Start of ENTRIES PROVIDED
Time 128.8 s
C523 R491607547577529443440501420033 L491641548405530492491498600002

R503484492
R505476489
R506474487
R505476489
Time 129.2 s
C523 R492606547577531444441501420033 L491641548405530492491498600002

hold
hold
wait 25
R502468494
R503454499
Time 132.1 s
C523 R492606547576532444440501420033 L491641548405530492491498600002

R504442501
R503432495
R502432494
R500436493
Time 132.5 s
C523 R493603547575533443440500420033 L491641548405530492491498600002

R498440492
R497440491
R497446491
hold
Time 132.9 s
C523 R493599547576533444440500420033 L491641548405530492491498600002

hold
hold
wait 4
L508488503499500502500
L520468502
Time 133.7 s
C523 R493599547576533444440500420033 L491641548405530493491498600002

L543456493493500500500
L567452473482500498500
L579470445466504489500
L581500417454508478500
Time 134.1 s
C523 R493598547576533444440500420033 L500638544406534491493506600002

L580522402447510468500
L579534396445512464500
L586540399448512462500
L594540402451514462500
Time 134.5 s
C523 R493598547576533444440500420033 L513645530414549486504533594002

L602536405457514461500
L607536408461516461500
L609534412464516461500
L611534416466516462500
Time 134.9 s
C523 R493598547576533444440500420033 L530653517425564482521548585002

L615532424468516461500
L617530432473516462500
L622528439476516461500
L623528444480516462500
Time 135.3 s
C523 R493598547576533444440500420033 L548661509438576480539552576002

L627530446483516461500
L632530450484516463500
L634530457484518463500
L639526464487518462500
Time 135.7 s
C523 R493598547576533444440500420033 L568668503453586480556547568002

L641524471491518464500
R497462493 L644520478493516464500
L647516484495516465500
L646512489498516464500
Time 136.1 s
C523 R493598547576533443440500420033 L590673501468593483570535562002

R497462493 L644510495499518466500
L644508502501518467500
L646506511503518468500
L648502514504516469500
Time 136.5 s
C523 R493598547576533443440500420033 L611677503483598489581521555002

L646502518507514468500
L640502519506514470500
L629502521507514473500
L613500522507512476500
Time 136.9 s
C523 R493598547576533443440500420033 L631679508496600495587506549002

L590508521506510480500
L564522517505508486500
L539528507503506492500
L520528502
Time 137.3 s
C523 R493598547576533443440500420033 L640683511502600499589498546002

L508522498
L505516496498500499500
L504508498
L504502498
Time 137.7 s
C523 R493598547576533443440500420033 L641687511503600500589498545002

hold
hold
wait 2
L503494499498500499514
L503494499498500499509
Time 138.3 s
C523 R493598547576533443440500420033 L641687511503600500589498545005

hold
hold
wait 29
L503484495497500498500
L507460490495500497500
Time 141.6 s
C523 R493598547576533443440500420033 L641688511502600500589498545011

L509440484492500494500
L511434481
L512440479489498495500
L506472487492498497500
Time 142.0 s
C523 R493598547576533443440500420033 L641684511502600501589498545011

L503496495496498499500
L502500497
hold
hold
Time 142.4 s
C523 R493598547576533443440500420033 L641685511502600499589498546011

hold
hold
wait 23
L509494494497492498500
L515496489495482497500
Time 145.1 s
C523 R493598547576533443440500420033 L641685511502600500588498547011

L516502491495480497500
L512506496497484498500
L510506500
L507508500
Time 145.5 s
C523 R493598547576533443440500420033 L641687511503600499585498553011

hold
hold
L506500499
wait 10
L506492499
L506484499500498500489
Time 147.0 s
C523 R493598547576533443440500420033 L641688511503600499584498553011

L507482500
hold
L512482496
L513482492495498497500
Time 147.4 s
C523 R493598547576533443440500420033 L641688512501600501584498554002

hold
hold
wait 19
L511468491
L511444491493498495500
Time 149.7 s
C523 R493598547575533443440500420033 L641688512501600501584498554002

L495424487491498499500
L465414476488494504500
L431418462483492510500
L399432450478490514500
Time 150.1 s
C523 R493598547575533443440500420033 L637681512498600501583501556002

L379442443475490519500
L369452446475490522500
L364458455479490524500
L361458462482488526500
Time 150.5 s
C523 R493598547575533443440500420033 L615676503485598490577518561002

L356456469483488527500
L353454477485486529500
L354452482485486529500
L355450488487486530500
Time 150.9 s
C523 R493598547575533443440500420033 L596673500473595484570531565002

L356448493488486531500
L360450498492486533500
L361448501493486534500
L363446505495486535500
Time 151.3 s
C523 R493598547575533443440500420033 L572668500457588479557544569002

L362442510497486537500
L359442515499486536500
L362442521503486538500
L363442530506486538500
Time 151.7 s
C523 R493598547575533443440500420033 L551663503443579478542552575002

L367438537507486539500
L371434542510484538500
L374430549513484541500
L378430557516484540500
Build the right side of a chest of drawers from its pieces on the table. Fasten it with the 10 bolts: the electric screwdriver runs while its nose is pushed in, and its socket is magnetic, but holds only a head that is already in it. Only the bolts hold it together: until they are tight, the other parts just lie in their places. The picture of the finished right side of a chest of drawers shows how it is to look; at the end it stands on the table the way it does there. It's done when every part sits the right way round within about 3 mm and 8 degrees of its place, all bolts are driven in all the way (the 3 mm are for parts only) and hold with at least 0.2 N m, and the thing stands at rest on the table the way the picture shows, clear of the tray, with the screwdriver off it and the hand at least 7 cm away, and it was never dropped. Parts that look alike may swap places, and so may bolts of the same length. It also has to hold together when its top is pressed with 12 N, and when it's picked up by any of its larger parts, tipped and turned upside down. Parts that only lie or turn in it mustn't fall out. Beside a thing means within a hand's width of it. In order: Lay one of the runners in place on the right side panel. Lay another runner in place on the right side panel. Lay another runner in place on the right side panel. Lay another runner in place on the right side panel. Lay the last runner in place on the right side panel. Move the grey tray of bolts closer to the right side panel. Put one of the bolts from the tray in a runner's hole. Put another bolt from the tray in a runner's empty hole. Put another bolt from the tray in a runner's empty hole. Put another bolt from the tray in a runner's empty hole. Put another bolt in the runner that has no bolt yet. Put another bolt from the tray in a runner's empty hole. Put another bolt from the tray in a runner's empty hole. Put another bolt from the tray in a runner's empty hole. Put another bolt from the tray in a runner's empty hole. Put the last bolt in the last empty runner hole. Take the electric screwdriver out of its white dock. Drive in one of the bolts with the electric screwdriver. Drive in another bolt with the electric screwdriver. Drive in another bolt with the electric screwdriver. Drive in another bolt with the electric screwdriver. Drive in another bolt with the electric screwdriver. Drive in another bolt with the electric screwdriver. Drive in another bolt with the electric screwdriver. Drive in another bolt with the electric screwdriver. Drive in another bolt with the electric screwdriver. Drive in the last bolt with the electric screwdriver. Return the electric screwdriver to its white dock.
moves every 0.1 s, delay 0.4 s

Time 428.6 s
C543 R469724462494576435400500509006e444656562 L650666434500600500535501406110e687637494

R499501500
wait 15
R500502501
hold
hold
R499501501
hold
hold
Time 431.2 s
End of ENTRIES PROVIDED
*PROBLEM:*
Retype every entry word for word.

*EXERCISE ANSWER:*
Time 128.8 s
C523 R491607547577529443440501420033 L491641548405530492491498600002

R503484492
R505476489
R506474487
R505476489
Time 129.2 s
C523 R492606547577531444441501420033 L491641548405530492491498600002

hold
hold
wait 25
R502468494
R503454499
Time 132.1 s
C523 R492606547576532444440501420033 L491641548405530492491498600002

R504442501
R503432495
R502432494
R500436493
Time 132.5 s
C523 R493603547575533443440500420033 L491641548405530492491498600002

R498440492
R497440491
R497446491
hold
Time 132.9 s
C523 R493599547576533444440500420033 L491641548405530492491498600002

hold
hold
wait 4
L508488503499500502500
L520468502
Time 133.7 s
C523 R493599547576533444440500420033 L491641548405530493491498600002

L543456493493500500500
L567452473482500498500
L579470445466504489500
L581500417454508478500
Time 134.1 s
C523 R493598547576533444440500420033 L500638544406534491493506600002

L580522402447510468500
L579534396445512464500
L586540399448512462500
L594540402451514462500
Time 134.5 s
C523 R493598547576533444440500420033 L513645530414549486504533594002

L602536405457514461500
L607536408461516461500
L609534412464516461500
L611534416466516462500
Time 134.9 s
C523 R493598547576533444440500420033 L530653517425564482521548585002

L615532424468516461500
L617530432473516462500
L622528439476516461500
L623528444480516462500
Time 135.3 s
C523 R493598547576533444440500420033 L548661509438576480539552576002

L627530446483516461500
L632530450484516463500
L634530457484518463500
L639526464487518462500
Time 135.7 s
C523 R493598547576533444440500420033 L568668503453586480556547568002

L641524471491518464500
R497462493 L644520478493516464500
L647516484495516465500
L646512489498516464500
Time 136.1 s
C523 R493598547576533443440500420033 L590673501468593483570535562002

R497462493 L644510495499518466500
L644508502501518467500
L646506511503518468500
L648502514504516469500
Time 136.5 s
C523 R493598547576533443440500420033 L611677503483598489581521555002

L646502518507514468500
L640502519506514470500
L629502521507514473500
L613500522507512476500
Time 136.9 s
C523 R493598547576533443440500420033 L631679508496600495587506549002

L590508521506510480500
L564522517505508486500
L539528507503506492500
L520528502
Time 137.3 s
C523 R493598547576533443440500420033 L640683511502600499589498546002

L508522498
L505516496498500499500
L504508498
L504502498
Time 137.7 s
C523 R493598547576533443440500420033 L641687511503600500589498545002

hold
hold
wait 2
L503494499498500499514
L503494499498500499509
Time 138.3 s
C523 R493598547576533443440500420033 L641687511503600500589498545005

hold
hold
wait 29
L503484495497500498500
L507460490495500497500
Time 141.6 s
C523 R493598547576533443440500420033 L641688511502600500589498545011

L509440484492500494500
L511434481
L512440479489498495500
L506472487492498497500
Time 142.0 s
C523 R493598547576533443440500420033 L641684511502600501589498545011

L503496495496498499500
L502500497
hold
hold
Time 142.4 s
C523 R493598547576533443440500420033 L641685511502600499589498546011

hold
hold
wait 23
L509494494497492498500
L515496489495482497500
Time 145.1 s
C523 R493598547576533443440500420033 L641685511502600500588498547011

L516502491495480497500
L512506496497484498500
L510506500
L507508500
Time 145.5 s
C523 R493598547576533443440500420033 L641687511503600499585498553011

hold
hold
L506500499
wait 10
L506492499
L506484499500498500489
Time 147.0 s
C523 R493598547576533443440500420033 L641688511503600499584498553011

L507482500
hold
L512482496
L513482492495498497500
Time 147.4 s
C523 R493598547576533443440500420033 L641688512501600501584498554002

hold
hold
wait 19
L511468491
L511444491493498495500
Time 149.7 s
C523 R493598547575533443440500420033 L641688512501600501584498554002

L495424487491498499500
L465414476488494504500
L431418462483492510500
L399432450478490514500
Time 150.1 s
C523 R493598547575533443440500420033 L637681512498600501583501556002

L379442443475490519500
L369452446475490522500
L364458455479490524500
L361458462482488526500
Time 150.5 s
C523 R493598547575533443440500420033 L615676503485598490577518561002

L356456469483488527500
L353454477485486529500
L354452482485486529500
L355450488487486530500
Time 150.9 s
C523 R493598547575533443440500420033 L596673500473595484570531565002

L356448493488486531500
L360450498492486533500
L361448501493486534500
L363446505495486535500
Time 151.3 s
C523 R493598547575533443440500420033 L572668500457588479557544569002

L362442510497486537500
L359442515499486536500
L362442521503486538500
L363442530506486538500
Time 151.7 s
C523 R493598547575533443440500420033 L551663503443579478542552575002

L367438537507486539500
L371434542510484538500
L374430549513484541500
L378430557516484540500
Build the right side of a chest of drawers from its pieces on the table. Fasten it with the 10 bolts: the electric screwdriver runs while its nose is pushed in, and its socket is magnetic, but holds only a head that is already in it. Only the bolts hold it together: until they are tight, the other parts just lie in their places. The picture of the finished right side of a chest of drawers shows how it is to look; at the end it stands on the table the way it does there. It's done when every part sits the right way round within about 3 mm and 8 degrees of its place, all bolts are driven in all the way (the 3 mm are for parts only) and hold with at least 0.2 N m, and the thing stands at rest on the table the way the picture shows, clear of the tray, with the screwdriver off it and the hand at least 7 cm away, and it was never dropped. Parts that look alike may swap places, and so may bolts of the same length. It also has to hold together when its top is pressed with 12 N, and when it's picked up by any of its larger parts, tipped and turned upside down. Parts that only lie or turn in it mustn't fall out. Beside a thing means within a hand's width of it. In order: Lay one of the runners in place on the right side panel. Lay another runner in place on the right side panel. Lay another runner in place on the right side panel. Lay another runner in place on the right side panel. Lay the last runner in place on the right side panel. Move the grey tray of bolts closer to the right side panel. Put one of the bolts from the tray in a runner's hole. Put another bolt from the tray in a runner's empty hole. Put another bolt from the tray in a runner's empty hole. Put another bolt from the tray in a runner's empty hole. Put another bolt in the runner that has no bolt yet. Put another bolt from the tray in a runner's empty hole. Put another bolt from the tray in a runner's empty hole. Put another bolt from the tray in a runner's empty hole. Put another bolt from the tray in a runner's empty hole. Put the last bolt in the last empty runner hole. Take the electric screwdriver out of its white dock. Drive in one of the bolts with the electric screwdriver. Drive in another bolt with the electric screwdriver. Drive in another bolt with the electric screwdriver. Drive in another bolt with the electric screwdriver. Drive in another bolt with the electric screwdriver. Drive in another bolt with the electric screwdriver. Drive in another bolt with the electric screwdriver. Drive in another bolt with the electric screwdriver. Drive in another bolt with the electric screwdriver. Drive in the last bolt with the electric screwdriver. Return the electric screwdriver to its white dock.
moves every 0.1 s, delay 0.4 s

Time 428.6 s
C543 R469724462494576435400500509006e444656562 L650666434500600500535501406110e687637494

R499501500
wait 15
R500502501
hold
hold
R499501501
hold
hold
Time 431.2 s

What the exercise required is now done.